As we all know, there is force associated with rotation. If you twirl a rock tied to a string around in a circle, sort of like the sling used by David in the legend of David and Goliath, the string pulls against your hand. The force your hand feels as you twirl the rock is called centripetal force, and is mathematically expressed by the equation, Fc=mrω2, where ω is the angular velocity or rotational speed, m is the mass of the rotating object (considered to be concentrated at a single point), and r is the radius of the circular path. A commonly used measure of angular velocity is revolutions per minute or rpm.

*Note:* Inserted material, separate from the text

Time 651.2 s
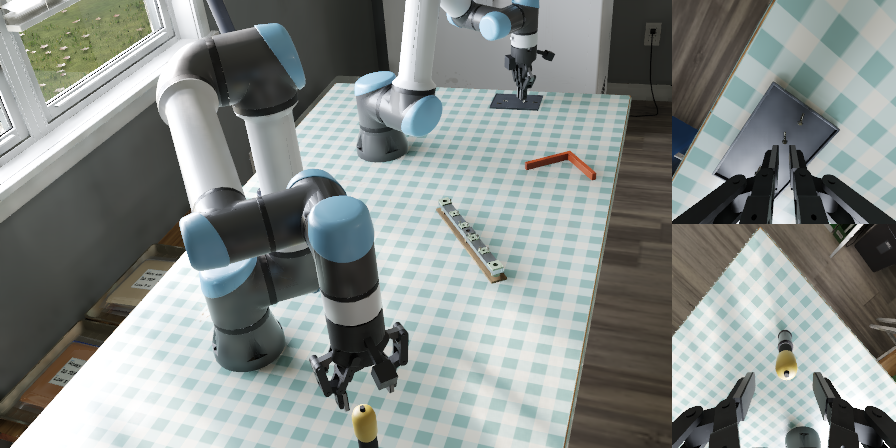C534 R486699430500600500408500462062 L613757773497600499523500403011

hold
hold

The above equation shows that for every value of angular velocity there is a single unique value of centripetal force, and vice versa. So far as we know, the mathematical formula for centripetal force is universally valid, so the same numerical values for mass, radius, and angular velocity, will result in the same centripetal force, regardless of whether the circular motion takes place on earth, on the moon, or on some far-off planet in some other galaxy. For there to be a correct correspondence between the angular velocity and the centripetal force it generates; the reference point or direction that the angular velocity is measured relative to, cannot be rotating around the same axis as the rotation being measured. This requirement is necessary to ensure that a rotation that is measured as having an angular velocity of 45 rpm where we are, and one measured as 45 rpm somewhere far across the universe, both produce the same amount of centripetal force, for a given mass and radius. The only way that this way this requirement can be met is if all angular velocity anywhere in the universe is measured against universally static reference directions. That is to say that the reference direction that any rotation is measured from, cannot itself be rotating relative to the reference direction that any other rotation with a parallel axis is measured from. If this were not so, the same measured angular velocity, would produce differing amounts of centripetal force.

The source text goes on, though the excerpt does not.